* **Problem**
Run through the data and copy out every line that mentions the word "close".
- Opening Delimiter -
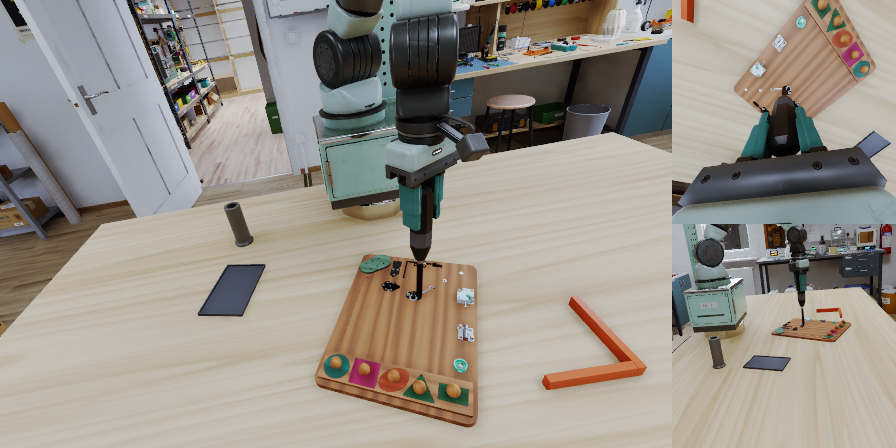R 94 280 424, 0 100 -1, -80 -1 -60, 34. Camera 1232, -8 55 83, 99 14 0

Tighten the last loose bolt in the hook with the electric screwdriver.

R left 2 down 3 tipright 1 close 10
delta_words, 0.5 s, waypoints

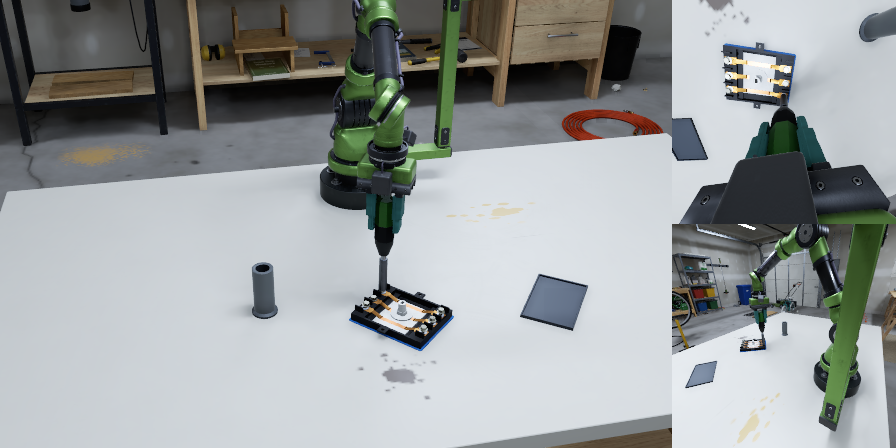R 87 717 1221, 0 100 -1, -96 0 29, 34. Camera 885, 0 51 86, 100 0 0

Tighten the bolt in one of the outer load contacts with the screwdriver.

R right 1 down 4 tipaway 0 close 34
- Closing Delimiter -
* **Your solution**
R left 2 down 3 tipright 1 close 10
R right 1 down 4 tipaway 0 close 34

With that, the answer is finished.